Bonaventura also suggested that so-called wardship was dismissed during the hearing, meaning DCS no longer had standing to continue tracking the children upon their return to the family.

“Once wardship is dismissed then DCS doesn’t go back out there. The only reason DCS would ever go back out there if wardship wasn’t dismissed and then we are supposed to see children every 30 days,” Bonaventura said.

WBEZ reached out to Lake Superior Court Juvenile Division Magistrate Glenn Commons for comment, but he declined citing Indiana law.

However, Bonaventura says Commons reached out to her following the tragic fire.

“Shortly after the children died, he sent me an email, or a text, just telling me that he was going to review the record to make sure that he did what he was supposed to do,” Bonaventura said. “I guess as kind of an emotional response he felt like he wanted to tell me.
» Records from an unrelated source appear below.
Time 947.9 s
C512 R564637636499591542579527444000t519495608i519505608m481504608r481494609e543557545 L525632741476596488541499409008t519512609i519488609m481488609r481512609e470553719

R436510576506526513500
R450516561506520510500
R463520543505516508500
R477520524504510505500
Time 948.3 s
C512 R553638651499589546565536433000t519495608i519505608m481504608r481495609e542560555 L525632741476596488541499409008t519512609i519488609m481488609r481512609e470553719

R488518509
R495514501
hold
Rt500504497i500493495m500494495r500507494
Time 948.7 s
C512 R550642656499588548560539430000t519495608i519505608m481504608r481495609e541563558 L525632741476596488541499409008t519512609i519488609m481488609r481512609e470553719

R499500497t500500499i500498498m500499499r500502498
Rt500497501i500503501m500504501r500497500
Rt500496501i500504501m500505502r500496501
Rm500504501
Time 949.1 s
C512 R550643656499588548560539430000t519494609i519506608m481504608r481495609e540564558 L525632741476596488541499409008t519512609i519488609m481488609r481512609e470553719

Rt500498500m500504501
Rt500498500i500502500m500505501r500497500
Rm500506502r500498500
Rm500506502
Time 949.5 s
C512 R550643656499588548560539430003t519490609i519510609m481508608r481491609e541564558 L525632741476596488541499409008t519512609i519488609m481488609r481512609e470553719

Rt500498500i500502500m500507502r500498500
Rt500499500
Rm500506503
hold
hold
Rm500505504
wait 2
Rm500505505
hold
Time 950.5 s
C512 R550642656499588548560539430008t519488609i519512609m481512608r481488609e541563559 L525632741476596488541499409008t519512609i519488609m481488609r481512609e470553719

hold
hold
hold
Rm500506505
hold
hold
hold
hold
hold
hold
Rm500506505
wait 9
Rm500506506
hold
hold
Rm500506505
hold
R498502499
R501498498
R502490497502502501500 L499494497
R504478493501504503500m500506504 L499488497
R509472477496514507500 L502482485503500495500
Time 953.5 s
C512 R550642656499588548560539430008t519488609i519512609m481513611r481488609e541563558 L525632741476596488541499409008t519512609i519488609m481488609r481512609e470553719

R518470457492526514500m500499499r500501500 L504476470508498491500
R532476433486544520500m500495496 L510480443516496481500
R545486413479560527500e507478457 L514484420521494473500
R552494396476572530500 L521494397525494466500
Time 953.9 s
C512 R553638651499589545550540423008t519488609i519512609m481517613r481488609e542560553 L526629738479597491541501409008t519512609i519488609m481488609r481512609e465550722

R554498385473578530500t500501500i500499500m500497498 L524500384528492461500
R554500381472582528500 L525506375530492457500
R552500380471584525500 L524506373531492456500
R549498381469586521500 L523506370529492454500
I’ve know Glenn, or Magistrate Commons, for 25 years.”

But Bonaventura suggests that Andre and Michele Young were not truthful when they went before the court to get their children back.

“Obviously, it seems like those people lied to the court, they lied as to what their situation was because on the day that they were in court, everything was in order and months later the kids were dead and they had no electricity,” Bonaventura said.

Andre Young has since been released from the hospital, and WBEZ repeatedly reached out to him and Michele Young. The couple’s attorney, Timothy Tyler of Chicago, said the family would not have any comment. (Editor’s Note: After our story was published, Andre Young decided to add a comment below.)

Several parts of the system — from the landlord to city inspectors to the utility company (NIPSCO) — have been criticized for failing to prevent the kids’ deaths. The foster mom says the Department of Children Services also needs to be held accountable.

“DCS should be responsible for not following up on the house and making sure that the day they took them out of my house, where they had NIPSCO and TV and food and water and clean clothes and lots of love, that they weren’t placed where they had nothing,” she said.

But Bonaventura, the head of DCS, says ultimately it comes back to the parents.

“This was a father and mother who barricaded those children in that house. At some point, when are they responsible? Those people failed those children, first and foremost. Let’s not forget that,” Bonaventura said. “That’s just human nature. We want to blame somebody. Three kids are dead. It’s your worst nightmare. We want to blame somebody and I’ll take some of the blame. Can we do better? We can always do better. But to me the blame lies with that mother and that father.”

According to published reports, a grandmother of the two surviving children is seeking custody of the children, who are said to be living in foster care.

Teddy bears and other mementos remain outside the house months after the fire. The house is scheduled to be demolished soon.

Meanwhile, the house at 644 Sibley Street in Hammond still has teddy bears and candles out front to honor the memory of the three children who died.

Pretty soon memories are all that will be left. The city says the house is scheduled for demolition.

“I still cry over it,” says the foster mom. “My grown children are telling me it’s going to be okay but it’s never going to be okay.”